A Study on Solidified Oil and Heat Flux at Tank Bottom of a Tanker Carrying High Pour Point Crude Oil

A lage quantity of high pour point oil which tends to be solidified at a normal temperature is carried by the oil tankers that are equiped with oil heating system for purpose of keeping in low viscosity of crude oil. As cooling bottom plate by sea water, the crude oil near bottom is solidified in spite of heating up and the solidified layer is likely as insulation against heat flow through bottom. The solidified oil blocks up oil courses bored at bottom structural members and prevents from gathering oil at the final period of pumping up crude oil.
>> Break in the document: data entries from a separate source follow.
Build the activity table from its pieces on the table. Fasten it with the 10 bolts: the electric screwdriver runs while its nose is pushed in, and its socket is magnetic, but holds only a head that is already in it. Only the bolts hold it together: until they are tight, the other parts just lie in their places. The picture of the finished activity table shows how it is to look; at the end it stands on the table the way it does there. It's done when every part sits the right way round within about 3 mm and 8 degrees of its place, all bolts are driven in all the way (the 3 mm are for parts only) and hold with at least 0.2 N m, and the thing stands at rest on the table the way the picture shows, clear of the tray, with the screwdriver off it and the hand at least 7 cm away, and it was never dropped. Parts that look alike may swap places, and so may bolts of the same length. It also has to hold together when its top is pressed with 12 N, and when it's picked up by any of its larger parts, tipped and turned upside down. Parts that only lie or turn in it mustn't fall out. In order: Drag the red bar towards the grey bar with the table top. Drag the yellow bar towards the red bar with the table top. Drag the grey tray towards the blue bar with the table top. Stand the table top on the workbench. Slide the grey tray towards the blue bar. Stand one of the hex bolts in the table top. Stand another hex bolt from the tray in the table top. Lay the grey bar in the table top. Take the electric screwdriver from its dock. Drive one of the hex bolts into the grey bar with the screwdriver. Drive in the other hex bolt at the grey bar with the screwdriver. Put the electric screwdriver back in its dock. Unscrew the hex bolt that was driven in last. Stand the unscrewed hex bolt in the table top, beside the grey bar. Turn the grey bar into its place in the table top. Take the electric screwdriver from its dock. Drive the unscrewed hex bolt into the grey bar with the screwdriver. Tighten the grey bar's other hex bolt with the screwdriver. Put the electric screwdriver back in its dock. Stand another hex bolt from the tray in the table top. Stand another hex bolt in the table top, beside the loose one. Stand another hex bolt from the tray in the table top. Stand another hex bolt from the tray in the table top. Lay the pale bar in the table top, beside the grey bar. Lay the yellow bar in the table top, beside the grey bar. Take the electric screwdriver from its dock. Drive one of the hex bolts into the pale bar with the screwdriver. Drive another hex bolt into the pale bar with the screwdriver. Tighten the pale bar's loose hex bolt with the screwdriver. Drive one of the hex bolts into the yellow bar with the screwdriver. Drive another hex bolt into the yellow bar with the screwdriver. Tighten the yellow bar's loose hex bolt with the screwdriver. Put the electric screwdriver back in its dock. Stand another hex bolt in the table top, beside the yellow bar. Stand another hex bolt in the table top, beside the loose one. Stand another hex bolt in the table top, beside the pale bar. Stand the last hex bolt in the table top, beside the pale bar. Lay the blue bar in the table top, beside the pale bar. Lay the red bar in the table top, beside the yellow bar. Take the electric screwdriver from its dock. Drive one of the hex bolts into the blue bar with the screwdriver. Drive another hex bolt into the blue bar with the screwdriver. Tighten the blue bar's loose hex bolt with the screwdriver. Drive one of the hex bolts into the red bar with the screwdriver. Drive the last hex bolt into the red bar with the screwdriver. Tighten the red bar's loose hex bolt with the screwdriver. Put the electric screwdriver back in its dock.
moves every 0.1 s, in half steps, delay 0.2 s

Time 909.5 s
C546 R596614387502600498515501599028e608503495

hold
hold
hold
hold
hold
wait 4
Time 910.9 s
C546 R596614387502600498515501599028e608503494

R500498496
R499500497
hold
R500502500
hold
Besides, the tank capacity is decreased since solid oil at bottom is just unpumpable.In this paper, the predicted method on thickness of solidified oil at bottom is proposed in comparison with the measured data on an actual tanker and the numerical analysis on Stefan-problem is carried out by using the enthalpy with delta-sequence function in order to investigate the solidifying process of high pour point oil. Furthermore, the experiment of melting solid paraffin by heating up in the tank in the shape of bottom structure on the scale of one-third is executed in addition to calculate by use of physical properties on Minas crude oil. By the results of measurement, it has been recognized to be practically difficult for melting the solidified oil between frame space without heating coil and some useful consequences for design of oil heating system are obtained.